1. Treatment of Early-Stage Disease
Conservative Treatments
Topical chemotherapy (5-Fluorouracil)
Imiquimod cream
Laser ablation
Cryotherapy
Mohs micrographic surgery
Organ-Preserving Surgery
Wide local excision
Partial glansectomy
2. Treatment of Invasive Disease
Surgical Management
Partial penectomy
Total penectomy (advanced cases)
Perineal urethrostomy after total penectomy
Lymph Node Management
Sentinel lymph node biopsy
Inguinal lymph node dissection
3. Radiotherapy
External beam radiotherapy
Brachytherapy
Useful in early disease or patients unfit for surgery
4. Chemotherapy
Used in advanced or metastatic disease:
Cisplatin-based regimens
Combination chemotherapy (TIP: paclitaxel, ifosfamide, cisplatin)
5. Targeted and Immunotherapy
Emerging role
HPV-related tumors show better response
~Prognosis
Prognosis depends mainly on:
Tumor stage
Lymph node involvement
Histological grade
Survival Rates
Localized disease: 70–90%
Regional lymph node involvement: 30–50%
Distant metastasis: Poor prognosis
Early diagnosis significantly improves survival and penile preservation.
~Prevention
Primary Prevention
Neonatal circumcision
Proper genital hygiene
Safe sexual practices
HPV vaccination (effective against oncogenic strains)
Secondary Prevention
Early detection of precancerous lesions
Regular medical examination
Prompt biopsy of suspicious lesions
~Psychosocial Impact
Penile carcinoma causes:
Psychological distress
Sexual dysfunction
Body image issues
Social stigma
Multidisciplinary care including psychological support and counseling is essential.
~Conclusion
Penile carcinoma is a rare but potentially fatal malignancy that predominantly affects older, uncircumcised men.
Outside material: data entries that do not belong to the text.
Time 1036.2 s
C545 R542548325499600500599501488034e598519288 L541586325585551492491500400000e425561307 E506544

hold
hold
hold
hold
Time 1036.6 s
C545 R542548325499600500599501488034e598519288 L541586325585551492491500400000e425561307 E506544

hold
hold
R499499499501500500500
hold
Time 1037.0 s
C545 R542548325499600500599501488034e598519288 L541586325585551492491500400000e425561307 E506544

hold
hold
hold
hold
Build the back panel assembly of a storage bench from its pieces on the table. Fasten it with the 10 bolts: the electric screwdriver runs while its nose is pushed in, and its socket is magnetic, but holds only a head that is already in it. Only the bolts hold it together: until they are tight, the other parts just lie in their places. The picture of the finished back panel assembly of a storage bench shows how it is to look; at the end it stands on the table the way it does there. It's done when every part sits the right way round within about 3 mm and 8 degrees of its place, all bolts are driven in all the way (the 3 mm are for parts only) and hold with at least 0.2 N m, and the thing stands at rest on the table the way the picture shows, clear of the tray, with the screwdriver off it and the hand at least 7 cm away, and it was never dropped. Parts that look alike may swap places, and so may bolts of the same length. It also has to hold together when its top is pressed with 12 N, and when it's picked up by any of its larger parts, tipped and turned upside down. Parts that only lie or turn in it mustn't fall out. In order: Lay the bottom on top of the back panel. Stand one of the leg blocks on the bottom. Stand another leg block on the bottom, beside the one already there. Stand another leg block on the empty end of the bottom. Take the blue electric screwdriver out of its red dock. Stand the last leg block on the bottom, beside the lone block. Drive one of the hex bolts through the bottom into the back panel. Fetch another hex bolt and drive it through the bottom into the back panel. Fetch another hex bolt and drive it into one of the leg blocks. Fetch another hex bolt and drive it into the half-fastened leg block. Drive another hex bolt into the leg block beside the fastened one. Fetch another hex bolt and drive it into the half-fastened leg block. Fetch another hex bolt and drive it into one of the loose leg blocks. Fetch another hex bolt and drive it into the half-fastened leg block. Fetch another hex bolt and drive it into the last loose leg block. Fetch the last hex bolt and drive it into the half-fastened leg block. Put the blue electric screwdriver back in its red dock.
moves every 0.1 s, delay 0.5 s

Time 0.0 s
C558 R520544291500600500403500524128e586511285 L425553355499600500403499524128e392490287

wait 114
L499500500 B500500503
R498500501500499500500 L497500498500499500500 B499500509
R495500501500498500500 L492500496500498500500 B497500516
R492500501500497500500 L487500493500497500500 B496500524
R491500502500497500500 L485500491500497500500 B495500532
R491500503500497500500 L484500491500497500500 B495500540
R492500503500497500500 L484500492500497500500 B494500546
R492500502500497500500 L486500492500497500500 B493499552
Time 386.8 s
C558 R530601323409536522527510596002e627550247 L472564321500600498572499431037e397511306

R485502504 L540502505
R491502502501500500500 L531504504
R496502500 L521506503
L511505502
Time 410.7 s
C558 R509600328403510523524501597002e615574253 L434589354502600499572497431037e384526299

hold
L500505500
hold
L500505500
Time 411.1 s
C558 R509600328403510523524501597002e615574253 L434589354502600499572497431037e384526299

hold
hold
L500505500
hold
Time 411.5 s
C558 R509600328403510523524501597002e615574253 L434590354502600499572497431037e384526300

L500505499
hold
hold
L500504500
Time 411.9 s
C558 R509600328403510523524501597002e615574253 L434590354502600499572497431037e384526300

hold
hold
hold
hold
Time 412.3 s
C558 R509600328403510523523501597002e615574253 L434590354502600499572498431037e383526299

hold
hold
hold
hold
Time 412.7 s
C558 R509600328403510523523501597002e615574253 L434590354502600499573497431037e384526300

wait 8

Squamous cell carcinoma is the most common histological type, strongly associated with HPV infection, poor hygiene, and chronic inflammation. Early diagnosis through biopsy and appropriate staging is vital for effective management. Treatment ranges from conservative therapies in early stages to radical surgery and chemotherapy in advanced disease. Preventive strategies such as circumcision, hygiene, HPV vaccination, and public awareness play a crucial role in reducing disease burden. With early intervention and modern therapeutic approaches, survival rates and quality of life can be significantly improved.